El procesamiento fue firmado hoy por el juez Claudio Bonadio que además dispuso un embargo de 500 mil pesos a cada uno. En este caso, Parrilli fue considerado autor del delito y la ex presidente, partícipe necesaria. El artículo 261 del Código Penal impone una pena de dos a diez años de prisión al funcionario público que sustrajere caudales o efectos cuya administración, percepción o custodia le haya sido confiada por razón de su cargo.

"Los hechos investigados fueron producto del antojo de un funcionario y la condescendencia de otro, y comenzaron a gestarse a partir de la tardanza de un vuelo comercial en el cual se enviaban hasta entonces, lo que perduró con regularidad nada menos que por un período de 12 años. No cabe duda de que, cuanto menos en el caso del traslado de los diarios, Parrilli no solo estaba al tanto de los envíos sino que era quien los ordenaba", dijo el juez Bonadio.

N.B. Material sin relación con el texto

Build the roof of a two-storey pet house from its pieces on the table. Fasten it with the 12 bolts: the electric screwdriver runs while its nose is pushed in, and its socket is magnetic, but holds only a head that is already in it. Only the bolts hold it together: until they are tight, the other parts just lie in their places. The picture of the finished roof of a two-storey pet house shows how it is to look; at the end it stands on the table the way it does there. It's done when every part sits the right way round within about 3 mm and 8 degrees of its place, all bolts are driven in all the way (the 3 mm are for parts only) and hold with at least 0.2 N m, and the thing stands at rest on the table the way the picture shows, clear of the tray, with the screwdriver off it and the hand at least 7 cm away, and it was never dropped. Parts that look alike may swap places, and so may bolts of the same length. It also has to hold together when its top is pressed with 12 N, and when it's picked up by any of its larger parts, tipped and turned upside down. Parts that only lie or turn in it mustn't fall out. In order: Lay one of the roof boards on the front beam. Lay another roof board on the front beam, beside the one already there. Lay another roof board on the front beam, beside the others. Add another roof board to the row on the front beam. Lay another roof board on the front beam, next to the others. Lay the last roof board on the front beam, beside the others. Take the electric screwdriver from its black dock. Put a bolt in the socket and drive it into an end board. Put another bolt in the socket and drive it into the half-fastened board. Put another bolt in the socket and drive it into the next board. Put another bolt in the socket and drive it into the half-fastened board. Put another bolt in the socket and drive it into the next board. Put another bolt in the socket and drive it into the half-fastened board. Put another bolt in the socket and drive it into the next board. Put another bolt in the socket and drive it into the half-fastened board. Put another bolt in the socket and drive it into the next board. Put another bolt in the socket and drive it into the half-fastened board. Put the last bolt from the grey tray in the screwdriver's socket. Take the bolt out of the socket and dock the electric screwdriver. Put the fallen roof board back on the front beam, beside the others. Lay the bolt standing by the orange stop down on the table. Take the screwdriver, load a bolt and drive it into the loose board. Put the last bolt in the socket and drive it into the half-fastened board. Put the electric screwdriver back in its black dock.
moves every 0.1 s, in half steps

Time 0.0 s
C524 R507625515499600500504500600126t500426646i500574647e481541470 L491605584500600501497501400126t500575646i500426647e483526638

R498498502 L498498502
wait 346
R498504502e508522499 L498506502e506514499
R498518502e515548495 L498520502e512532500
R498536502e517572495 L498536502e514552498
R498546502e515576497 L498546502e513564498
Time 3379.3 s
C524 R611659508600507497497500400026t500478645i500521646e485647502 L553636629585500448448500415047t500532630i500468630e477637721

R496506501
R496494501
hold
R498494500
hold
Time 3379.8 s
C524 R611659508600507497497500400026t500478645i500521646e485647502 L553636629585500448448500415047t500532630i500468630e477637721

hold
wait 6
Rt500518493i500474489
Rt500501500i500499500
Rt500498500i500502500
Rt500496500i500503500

"Basta para confirmarlo, con repasar las declaraciones de los testigos que dan cuenta de las jerarquías y los modos en el que se tomaban e instruían las órdenes desde la Secretaría General de la Presidencia, lo cual, por otra parte, va en consonancia con las funciones que el imputado tenía asignadas de acuerdo al Decreto 684/04. Siendo así, resulta evidente que el empleo de un servicio costeado por la Administración Pública para un uso distinto del previsto, constituye la violación a los deberes que describe el art. 261 del Código Penal, por cuanto poco importa el rango que en el Estado detentaba el tercero beneficiado –alguno de los ex presidentes -, cobrando especial trascendencia el hecho de que el destino de los fondos públicos dirigidos al buen desempeño de la función, no pueden ser desviados para el cumplimiento de los caprichos de ningún funcionario", afirmó el juez en su resolución.

La causa se inició a raíz un desprendimiento de el caso de los Cuadernos de las coimas cuando declararon pilotos de los aviones oficiales contando cómo eran esos traslados llevando especialmente diarios desde Buenos Aires hacia Santa Cruz.

Uno de los pilotos, Luis Bustos, relató: "Teníamos un vuelo que le decíamos 'el diariero' porque volábamos los fines de semana –sábado, domingos y feriados– y en general sólo trasladábamos los diarios despegando generalmente a las 6 de la mañana desde Aeroparque".

Según precisó, "los vuelos se realizaban solo cuando la familia presidencial se encontraba en el sur y podían ser a El Calafate o Río Gallegos. Las personas que viajaban en el avión a El Calafate o Río Gallegos iban con sus valijas o bolsos con ellos, no las despachaban".

Desde el entorno de Fernández sostienen que Bonadío interviene ilegítimamente en esta investigación, iniciada en base a supuestas pruebas recabadas en la 'causa de las fotocopias' y advirtieron que “jamás, ni Néstor Kirchner ni la suscripta, utilizamos los bienes del Estado en nuestro propio provecho o fuera de lo que importaba el cumplimiento de funciones oficiales. Quien afirme lo contrario indudablemente miente, y cuando las actuaciones lleguen a una instancia oral y pública, espero que ante Tribunales imparciales, ello quedará debidamente desvirtuado”.